Saturday, September 29, 2012

Temp

As it falters the elderly brain switches into a kind of dreamlife where scraps of memory are repurposed, elaborated and reinvented. Haunting, repressed events and experiences from the past resurface in a different guise, people are assigned new motives or confused with other people, and time springs its linear lock.

My stepfather, who turned 87 this month, increasingly engages in reminiscence, reconstructing the past and floating his versions of it. When I saw him in April he asked if I remembered the summer I temped as a receptionist at his office, and how on one day we put my desk out onto the front lawn so I could work in the sunshine. Try as I do I can't remember this, and it is unlikely it ever happened. A receptionist needs above all to answer the phone, and in those days, before the cordless and cell phone, it would have been impracticable. And yet the power of suggestion is strong and I strain to remember what he seems so sure of. Maybe we got the desk out the front door near the entrance and were happy with that? I am kidding myself.
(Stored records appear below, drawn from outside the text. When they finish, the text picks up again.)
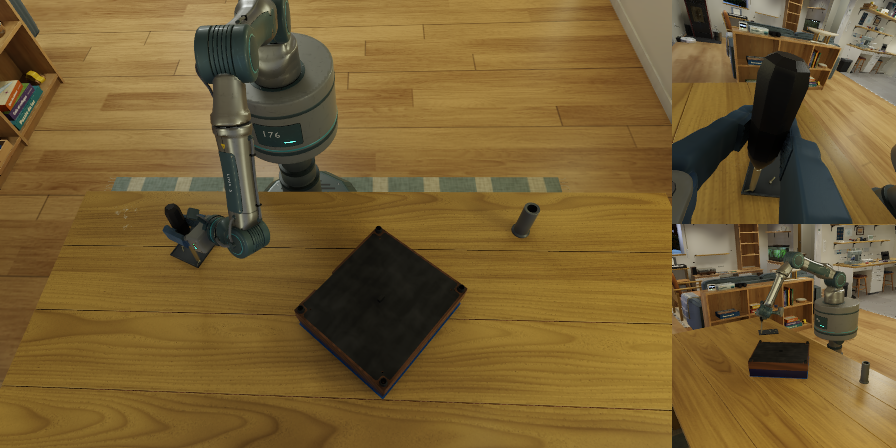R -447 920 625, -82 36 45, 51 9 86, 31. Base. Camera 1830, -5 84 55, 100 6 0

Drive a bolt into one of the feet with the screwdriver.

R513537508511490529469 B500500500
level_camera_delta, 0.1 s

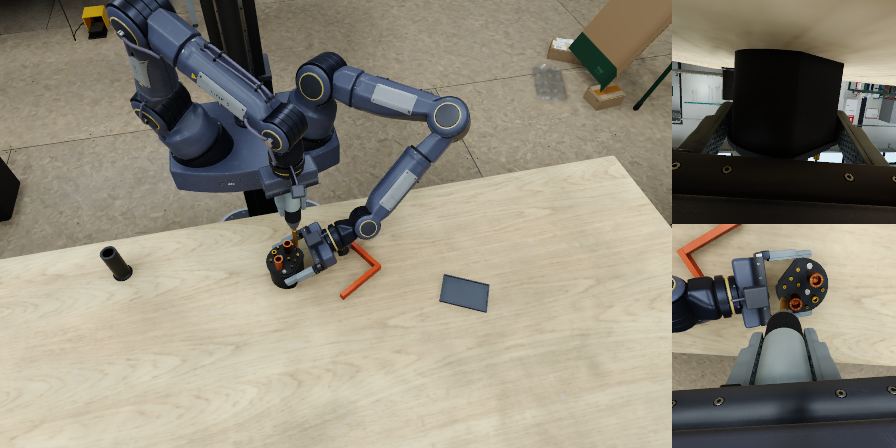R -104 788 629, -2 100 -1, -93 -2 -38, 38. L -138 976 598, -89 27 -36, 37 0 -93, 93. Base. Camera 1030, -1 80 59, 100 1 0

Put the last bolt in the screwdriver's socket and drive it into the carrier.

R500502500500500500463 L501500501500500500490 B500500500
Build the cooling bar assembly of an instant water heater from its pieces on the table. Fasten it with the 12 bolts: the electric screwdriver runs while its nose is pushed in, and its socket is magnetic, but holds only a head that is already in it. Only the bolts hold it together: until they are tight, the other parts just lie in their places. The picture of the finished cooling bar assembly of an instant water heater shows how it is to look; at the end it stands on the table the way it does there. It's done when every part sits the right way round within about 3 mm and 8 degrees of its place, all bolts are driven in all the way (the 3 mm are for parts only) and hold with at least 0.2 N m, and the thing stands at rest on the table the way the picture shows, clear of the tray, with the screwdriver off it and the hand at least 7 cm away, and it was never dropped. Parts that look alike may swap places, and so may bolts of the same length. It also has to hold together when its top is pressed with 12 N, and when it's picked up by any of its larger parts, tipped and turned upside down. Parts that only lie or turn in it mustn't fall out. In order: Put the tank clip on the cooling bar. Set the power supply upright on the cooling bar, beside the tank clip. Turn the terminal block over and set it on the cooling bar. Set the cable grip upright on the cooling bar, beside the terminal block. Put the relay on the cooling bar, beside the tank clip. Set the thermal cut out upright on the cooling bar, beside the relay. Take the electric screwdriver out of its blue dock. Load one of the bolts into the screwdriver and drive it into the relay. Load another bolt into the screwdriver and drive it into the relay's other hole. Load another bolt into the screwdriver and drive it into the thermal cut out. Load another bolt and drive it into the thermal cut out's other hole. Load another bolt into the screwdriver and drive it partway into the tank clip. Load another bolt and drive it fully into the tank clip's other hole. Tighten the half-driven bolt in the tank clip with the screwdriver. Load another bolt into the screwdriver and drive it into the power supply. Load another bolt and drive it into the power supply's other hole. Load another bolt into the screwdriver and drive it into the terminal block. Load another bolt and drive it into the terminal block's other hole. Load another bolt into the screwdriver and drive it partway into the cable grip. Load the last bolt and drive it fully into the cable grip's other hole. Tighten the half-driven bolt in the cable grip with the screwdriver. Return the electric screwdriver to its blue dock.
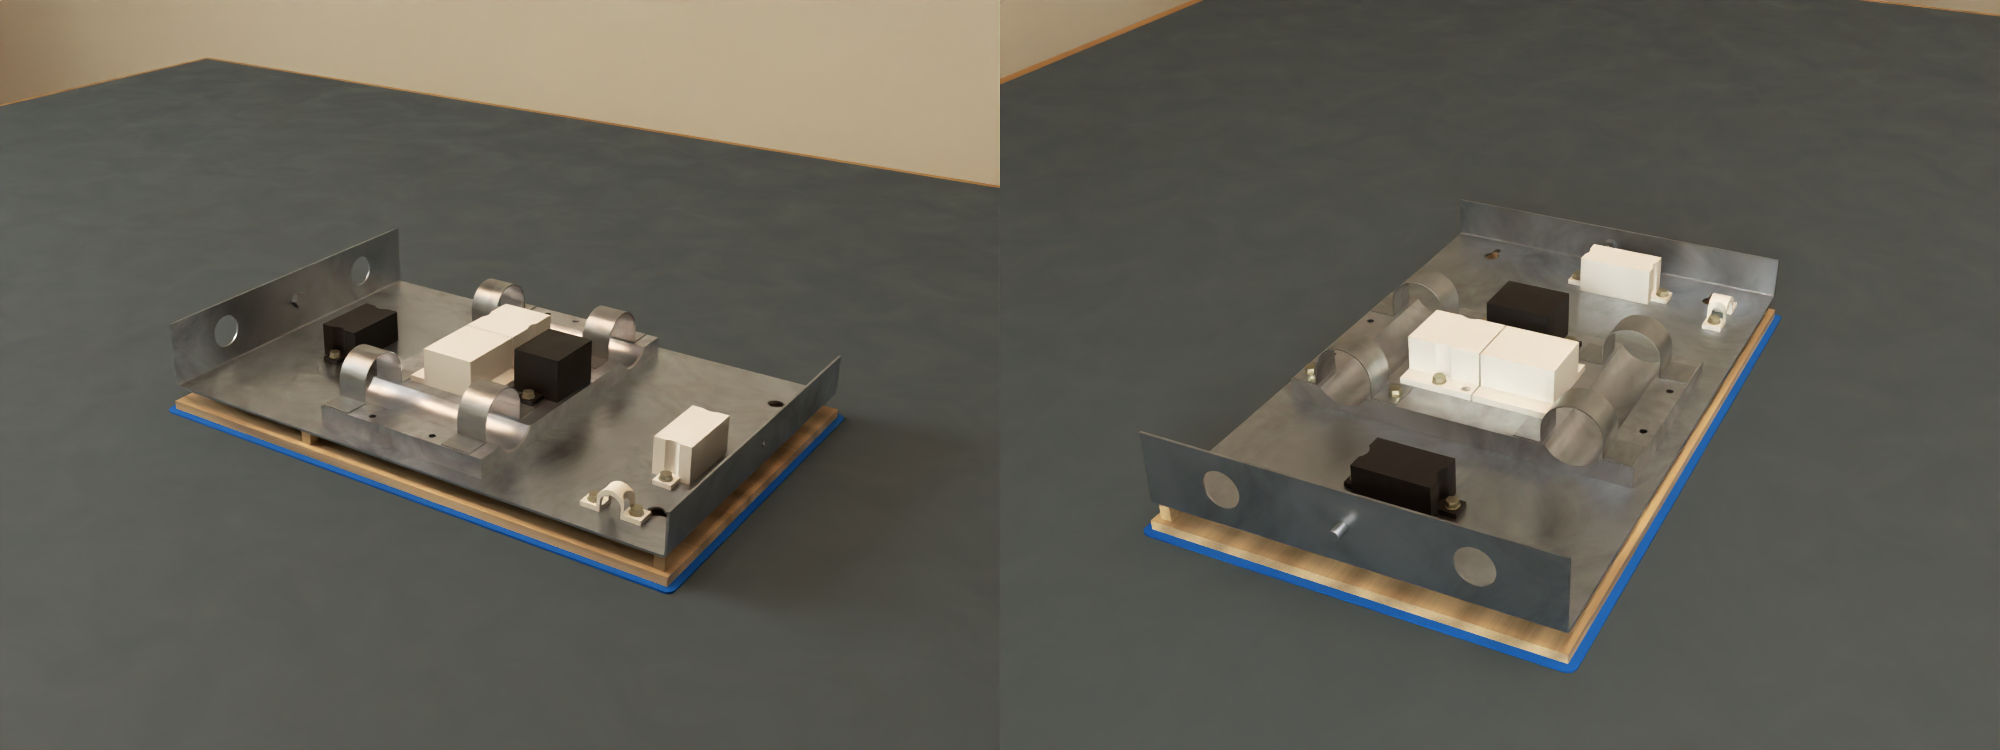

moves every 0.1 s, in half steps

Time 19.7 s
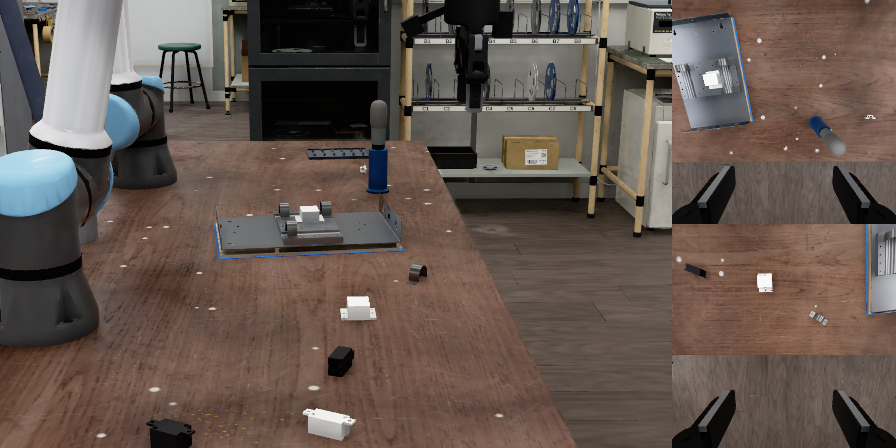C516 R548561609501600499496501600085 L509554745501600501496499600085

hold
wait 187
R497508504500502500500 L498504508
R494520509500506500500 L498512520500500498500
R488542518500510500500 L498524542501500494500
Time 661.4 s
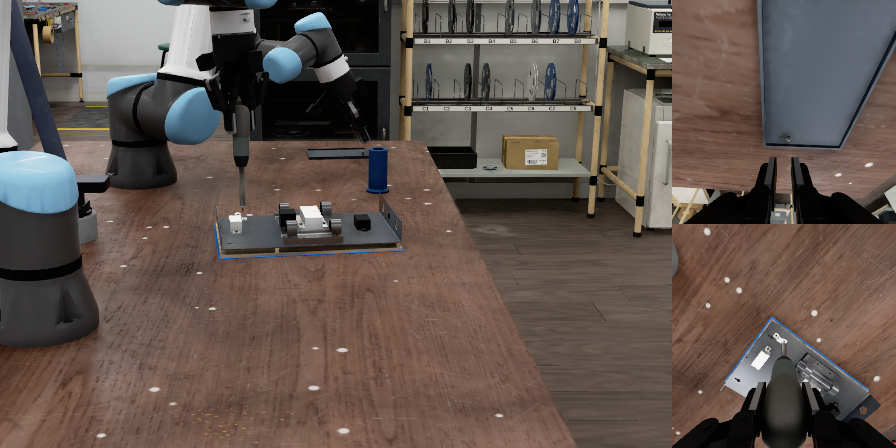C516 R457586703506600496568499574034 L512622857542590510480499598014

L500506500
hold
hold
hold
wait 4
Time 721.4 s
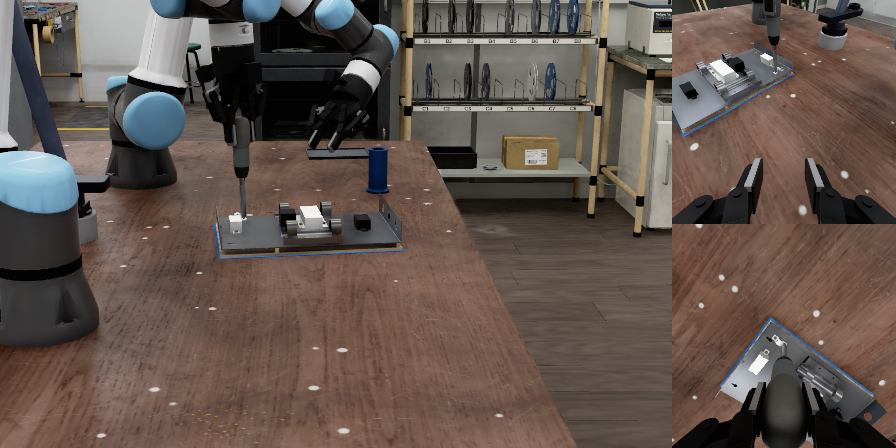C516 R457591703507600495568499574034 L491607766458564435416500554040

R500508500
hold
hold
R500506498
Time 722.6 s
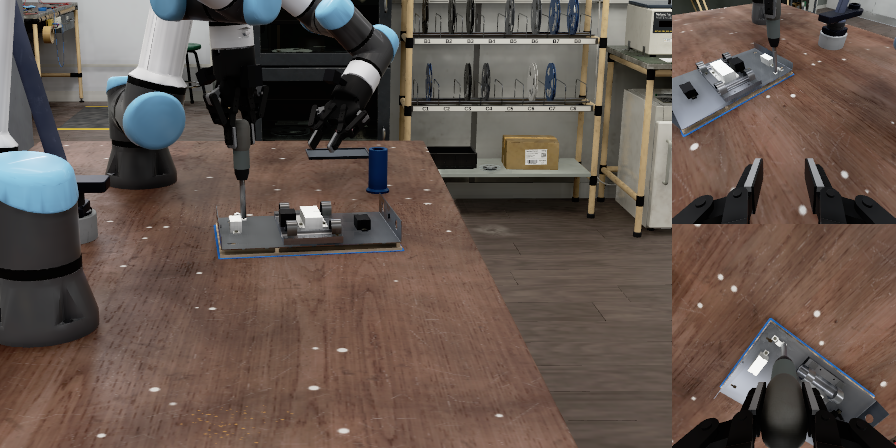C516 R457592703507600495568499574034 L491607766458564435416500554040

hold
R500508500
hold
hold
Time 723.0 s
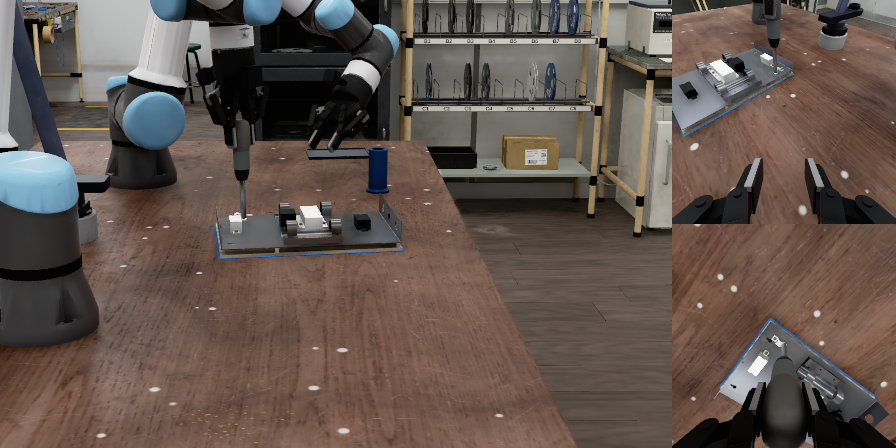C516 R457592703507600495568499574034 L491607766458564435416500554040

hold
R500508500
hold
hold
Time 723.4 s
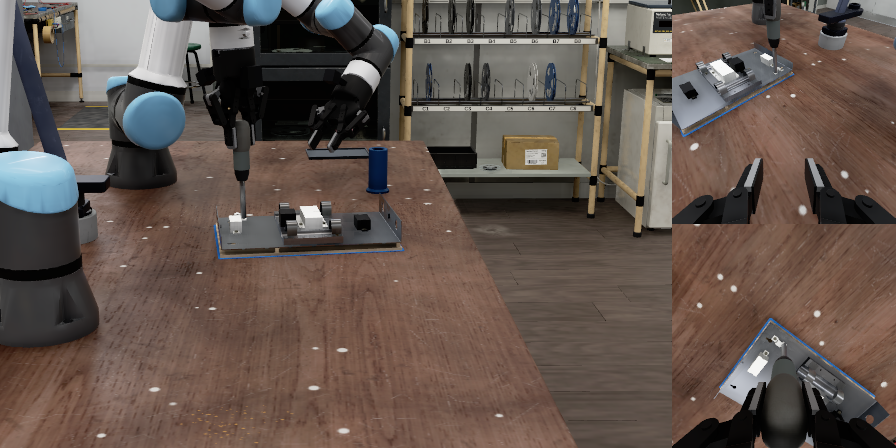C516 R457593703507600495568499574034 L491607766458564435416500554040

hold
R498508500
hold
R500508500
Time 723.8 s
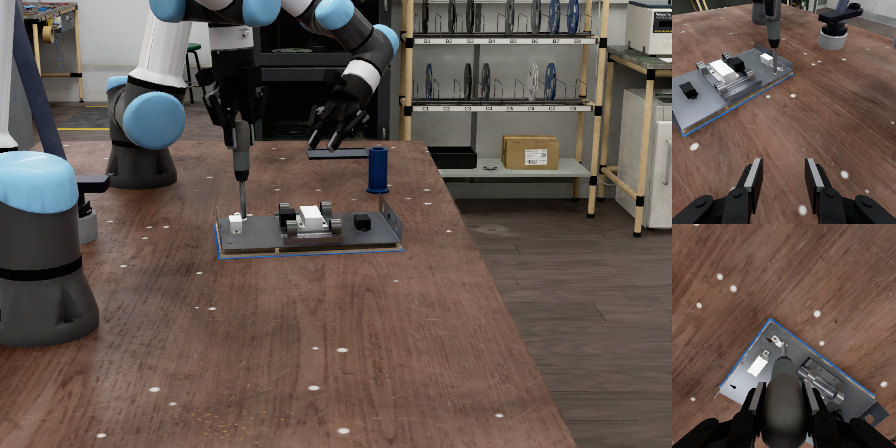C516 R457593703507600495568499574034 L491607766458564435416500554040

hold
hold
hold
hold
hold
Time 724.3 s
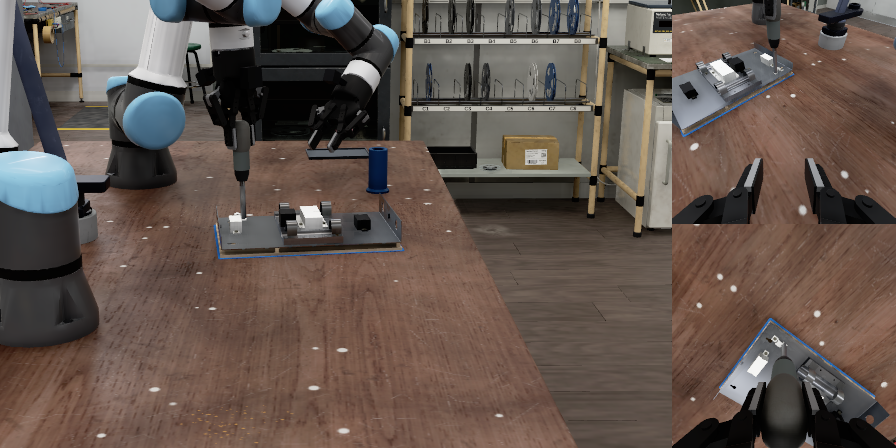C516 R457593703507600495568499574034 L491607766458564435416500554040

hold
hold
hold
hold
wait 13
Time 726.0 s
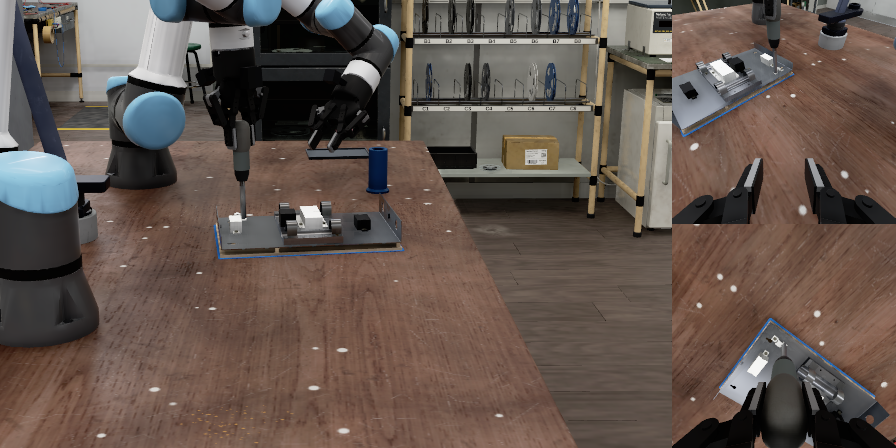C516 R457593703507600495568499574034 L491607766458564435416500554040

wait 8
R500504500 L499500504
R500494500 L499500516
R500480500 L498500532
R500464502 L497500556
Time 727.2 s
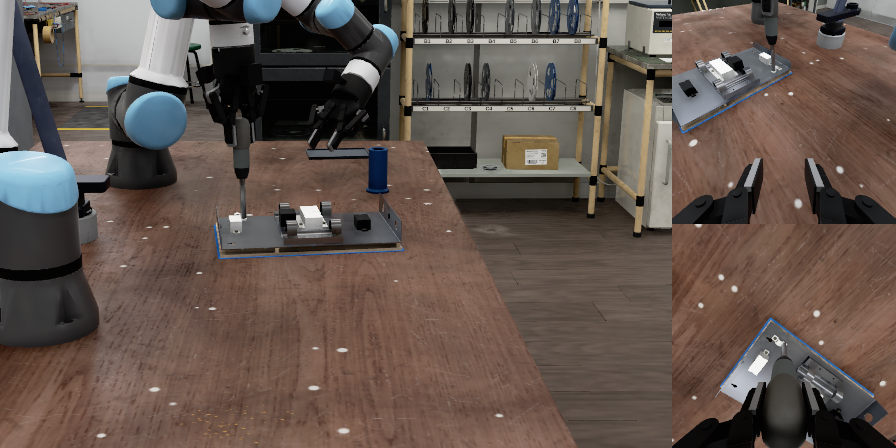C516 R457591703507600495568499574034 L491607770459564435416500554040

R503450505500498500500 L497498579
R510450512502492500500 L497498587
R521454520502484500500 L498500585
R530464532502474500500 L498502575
Now five months later, he continues the story and takes it further. Now the desk is not on the lawn but we've dragged it up into the sparse, hilly woods across the road. With the building on Rt. 206 near Somerville, I'm basically ensconced in the peaceful green of the Duke Estate, which was private in those days. This is an impossible and lovely story I wish were true, only better, not the story of a summer temp but a permanent position, that I could go to such a job every day, typing and answering the phone, and didn't have to leave the woods for the world.

6 comments:

ron hardy said...

My girlfriend's young daughter loves to tell mildly fantastic stories, particularly about real pets. Where they go at night, etc. It seems we return to that again. I find myself tweaking old stories because it feels good.

Kathleen said...

I love your dad's story. And your job in the imaginary past.

Sandy Longhorn said...

My grandmother now talks non-stop about her boyfriend, Tex, and how he is coming to take her away. My grandfather's name was Bob. :)

Love the idea of the receptionist on the lawn!

SarahJane said...

My boyfriend Tex is coming to take me away, too, though he may be stopping at your grandma's first.

Sandy Longhorn said...

Tex probably has a long list of addresses! :)

Robin Kent said...

Your post and its comments give me a chuckle. Sometimes fantasy life is better than the real. As long as you know when to return.